In the DVL program, Dr. Laetsch conducts early phase clinical trials of new treatments for children with difficult to treat cancers, with a particular area of focus including molecularly targeted therapies that are designed to block specific genetic mutations identified in patients' tumors. In particular, Dr. Laetsch leads the pediatric development of TRK inhibitors for children with NTRK gene fusions, and now leads a COG nationwide clinical trial studying the ability to use TRK inhibitors instead of chemotherapy for children with one of these gene fusions.
While individually very uncommon, together very rare malignant tumors comprise over 10% of childhood cancers. Given the rarity of each individual diagnosis, these cancers have been poorly studied and for many patients there are not standard, defined treatments. As the chair of the Rare Tumors Committee for the Children’s Oncology Group, Dr. Laetsch is working to advance the study of these tumors and define new ways to treat patients. Dr. Laetsch is hopeful that we can advance the care of patients with these tumors by using cancer genomics to identify targetable mutations as well as studying immunotherapy, which has revolutionized the care of many of these cancers in adult patients.
Finally, Dr. Laetsch is a member of the cellular therapy / chimeric antigen receptor (CAR) T-cell team at the Children’s Hospital. Prior to joining the Children’s Hospital in 2020, Dr. Laetsch led the pediatric CAR T-cell program at the University of Texas Southwestern Medical Center.
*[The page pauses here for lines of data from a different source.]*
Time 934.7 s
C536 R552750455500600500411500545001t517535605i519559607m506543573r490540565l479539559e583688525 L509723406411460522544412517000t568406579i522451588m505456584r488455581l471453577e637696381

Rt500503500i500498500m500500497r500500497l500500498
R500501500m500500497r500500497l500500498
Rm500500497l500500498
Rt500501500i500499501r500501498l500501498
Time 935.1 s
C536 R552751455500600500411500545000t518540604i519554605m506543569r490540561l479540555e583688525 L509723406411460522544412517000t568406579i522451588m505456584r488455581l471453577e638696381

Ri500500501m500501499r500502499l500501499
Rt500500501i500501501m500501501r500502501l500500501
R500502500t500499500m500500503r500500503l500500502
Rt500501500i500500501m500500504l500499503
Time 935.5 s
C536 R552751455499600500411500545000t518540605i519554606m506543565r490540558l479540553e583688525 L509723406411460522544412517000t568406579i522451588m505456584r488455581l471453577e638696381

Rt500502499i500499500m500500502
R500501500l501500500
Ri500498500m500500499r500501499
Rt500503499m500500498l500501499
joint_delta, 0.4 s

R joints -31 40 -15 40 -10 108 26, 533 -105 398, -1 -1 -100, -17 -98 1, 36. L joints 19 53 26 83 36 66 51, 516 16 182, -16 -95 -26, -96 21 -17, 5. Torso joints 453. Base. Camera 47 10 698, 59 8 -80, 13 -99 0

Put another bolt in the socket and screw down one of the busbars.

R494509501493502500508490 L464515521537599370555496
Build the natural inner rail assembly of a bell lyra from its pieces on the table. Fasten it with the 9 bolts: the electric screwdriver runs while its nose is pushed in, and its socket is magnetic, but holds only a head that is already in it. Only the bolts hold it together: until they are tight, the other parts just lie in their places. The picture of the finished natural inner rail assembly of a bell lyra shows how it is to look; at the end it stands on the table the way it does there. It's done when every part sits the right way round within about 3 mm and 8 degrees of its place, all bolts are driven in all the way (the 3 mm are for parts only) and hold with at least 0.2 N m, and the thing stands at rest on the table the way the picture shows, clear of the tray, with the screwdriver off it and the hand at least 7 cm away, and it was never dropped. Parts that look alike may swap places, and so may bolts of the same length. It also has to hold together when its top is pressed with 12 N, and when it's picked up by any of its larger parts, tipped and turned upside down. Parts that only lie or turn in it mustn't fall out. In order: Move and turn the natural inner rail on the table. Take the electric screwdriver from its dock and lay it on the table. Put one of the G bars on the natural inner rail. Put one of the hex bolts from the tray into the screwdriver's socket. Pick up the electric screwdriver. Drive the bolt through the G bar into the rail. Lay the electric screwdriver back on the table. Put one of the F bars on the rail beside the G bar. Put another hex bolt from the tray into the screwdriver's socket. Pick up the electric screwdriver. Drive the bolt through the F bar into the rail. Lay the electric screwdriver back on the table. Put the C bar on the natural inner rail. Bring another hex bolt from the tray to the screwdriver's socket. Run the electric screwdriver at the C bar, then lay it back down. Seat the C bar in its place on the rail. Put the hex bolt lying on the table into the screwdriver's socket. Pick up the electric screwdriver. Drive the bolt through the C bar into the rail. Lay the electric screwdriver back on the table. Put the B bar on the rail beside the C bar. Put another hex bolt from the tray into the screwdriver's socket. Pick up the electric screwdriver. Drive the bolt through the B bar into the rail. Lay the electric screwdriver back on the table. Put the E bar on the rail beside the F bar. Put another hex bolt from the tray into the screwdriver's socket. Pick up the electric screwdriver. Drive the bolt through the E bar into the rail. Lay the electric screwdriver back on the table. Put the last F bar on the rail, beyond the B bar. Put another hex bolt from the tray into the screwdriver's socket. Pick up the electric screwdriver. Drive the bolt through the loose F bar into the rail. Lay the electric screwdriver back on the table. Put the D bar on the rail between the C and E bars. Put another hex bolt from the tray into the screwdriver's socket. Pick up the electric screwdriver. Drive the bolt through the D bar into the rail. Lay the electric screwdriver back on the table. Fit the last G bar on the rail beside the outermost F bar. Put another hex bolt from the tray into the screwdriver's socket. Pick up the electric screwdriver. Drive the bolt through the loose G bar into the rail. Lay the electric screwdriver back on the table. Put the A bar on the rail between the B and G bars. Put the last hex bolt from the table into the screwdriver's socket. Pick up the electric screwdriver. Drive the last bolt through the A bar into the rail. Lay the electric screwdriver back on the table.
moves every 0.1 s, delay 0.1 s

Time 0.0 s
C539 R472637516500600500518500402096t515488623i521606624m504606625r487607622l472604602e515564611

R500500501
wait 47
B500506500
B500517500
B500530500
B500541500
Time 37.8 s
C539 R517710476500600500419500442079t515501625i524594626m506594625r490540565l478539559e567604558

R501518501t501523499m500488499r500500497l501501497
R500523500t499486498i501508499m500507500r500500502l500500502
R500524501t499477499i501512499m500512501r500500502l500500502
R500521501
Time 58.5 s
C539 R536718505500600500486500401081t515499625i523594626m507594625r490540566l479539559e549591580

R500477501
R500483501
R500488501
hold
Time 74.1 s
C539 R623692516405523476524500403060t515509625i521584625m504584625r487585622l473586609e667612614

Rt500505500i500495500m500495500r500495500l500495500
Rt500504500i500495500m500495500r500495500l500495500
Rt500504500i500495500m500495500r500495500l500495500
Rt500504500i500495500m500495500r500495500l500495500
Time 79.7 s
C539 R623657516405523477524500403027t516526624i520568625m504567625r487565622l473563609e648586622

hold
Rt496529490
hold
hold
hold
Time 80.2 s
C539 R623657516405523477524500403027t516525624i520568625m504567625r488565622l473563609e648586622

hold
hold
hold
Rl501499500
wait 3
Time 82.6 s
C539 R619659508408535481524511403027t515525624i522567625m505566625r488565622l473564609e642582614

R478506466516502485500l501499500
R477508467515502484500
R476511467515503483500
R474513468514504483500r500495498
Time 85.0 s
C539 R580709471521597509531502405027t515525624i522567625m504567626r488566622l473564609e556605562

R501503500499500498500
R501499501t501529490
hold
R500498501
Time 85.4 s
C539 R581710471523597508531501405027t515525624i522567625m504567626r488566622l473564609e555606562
In each of these areas, Dr. Laetsch provides clinical care and conduct research, with an overarching goal of improving treatment options for children with difficult to treat cancers.
Titles
Co-Leader, Pediatric Oncology Program, Abramson Cancer Center, University of Pennsylvania
Member, Strategic Planning Committee, Children’s Hospital of Philadelphia, Division of Oncology/Center for Childhood Cancer Research
Director, Developmental Therapeutics Program, Children’s Hospital of Philadelphia
Inaugural Director, Very Rare Malignant Tumors Program, Children’s Hospital of Philadelphia
Attending Physician, Division of Oncology, Children’s Hospital of Philadelphia
Professor of Pediatrics (Oncology) at the Children’s Hospital of Philadelphia, University of Pennsylvania School of Medicine
Certifications
Pediatric Hematology-Oncology – American Board of Pediatrics
Pediatrics – American Board of Pediatrics
Leadership and Memberships
2025–Present, Cookies for Kids' Cancer (Ad Hoc Grant Reviewer)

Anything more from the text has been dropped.